キヤノンと日本シノプシス合同会社は3日、研究開発プロジェクト「先端半導体技術を活用した画像処理SoC技術開発」に参画すると発表した。同プロジェクトは今回、新エネルギー・産業技術総合開発機構(NEDO)が公募した「ポスト5G情報通信システ厶基盤強化研究開発事業/先端半導体製造技術の開発(助成)」に採択された。研究期間は、研究開発開始時点から原則5年(60カ月)以内となる。
プロジェクトでは、キヤノンの画像処理技術、日本シノプシスの設計技術を融合し、NEDOの支援のもと、次世代半導体の設計技術開発に共同で取り組む。
2nm世代の微細プロセス技術を基盤に、複数チップを高密度に統合するチップレット技術を組み合わせることで、従来の単一チップ構成では実現が困難だった高性能かつ低消費電力な画像処理SoC(System on Chip)の設計技術開発を行う。これにより、エッジ端末におけるリアルタイム画像処理やAI処理の高度化に対応しつつ、省電力化や小型化にも貢献することを目指していく。
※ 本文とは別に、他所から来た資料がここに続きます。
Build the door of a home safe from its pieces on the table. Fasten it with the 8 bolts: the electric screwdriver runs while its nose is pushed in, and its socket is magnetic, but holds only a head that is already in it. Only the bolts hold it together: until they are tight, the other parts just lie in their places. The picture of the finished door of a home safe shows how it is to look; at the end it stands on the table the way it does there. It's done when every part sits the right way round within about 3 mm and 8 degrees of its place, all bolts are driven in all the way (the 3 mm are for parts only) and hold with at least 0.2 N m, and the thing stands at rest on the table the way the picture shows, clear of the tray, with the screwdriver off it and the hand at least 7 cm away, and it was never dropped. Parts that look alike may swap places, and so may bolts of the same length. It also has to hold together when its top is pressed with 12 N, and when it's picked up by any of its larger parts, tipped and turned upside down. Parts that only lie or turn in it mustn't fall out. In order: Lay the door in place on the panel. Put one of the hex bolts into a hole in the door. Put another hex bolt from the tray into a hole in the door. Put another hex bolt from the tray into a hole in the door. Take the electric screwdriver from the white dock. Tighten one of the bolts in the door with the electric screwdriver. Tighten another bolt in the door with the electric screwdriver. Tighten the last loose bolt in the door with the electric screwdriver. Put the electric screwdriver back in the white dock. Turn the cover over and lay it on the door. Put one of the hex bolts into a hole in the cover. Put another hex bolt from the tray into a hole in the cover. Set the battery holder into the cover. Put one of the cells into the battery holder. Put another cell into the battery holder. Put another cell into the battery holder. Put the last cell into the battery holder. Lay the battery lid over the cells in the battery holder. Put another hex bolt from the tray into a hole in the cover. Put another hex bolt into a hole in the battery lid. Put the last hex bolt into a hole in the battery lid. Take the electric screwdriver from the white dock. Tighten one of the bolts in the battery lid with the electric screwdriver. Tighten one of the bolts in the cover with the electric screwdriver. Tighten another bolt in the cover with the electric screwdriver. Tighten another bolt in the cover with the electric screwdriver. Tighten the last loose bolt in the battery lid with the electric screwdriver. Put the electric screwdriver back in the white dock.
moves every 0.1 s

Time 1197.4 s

ポスト5G時代の到来で、IoTや自動運転、スマートシティ、遠隔医療など、多様な分野で膨大な画像データのリアルタイム処理が求められている。こうした社会的要請に応えるため、国内外の最先端半導体設計・製造技術を結集し、エッジ端末で高効率な画像処理を可能とする新しい半導体プラットフォームの技術開発に取り組む。
キヤノンは、長年培ってきた画像処理技術とものづくりの強みを生かし、日本の先端半導体技術開発の加速と産業基盤の強化に貢献していく。同プロジェクトを通じ、次世代半導体の研究開発を支え、イメージングやAI分野で技術の発展に取り組んでいく。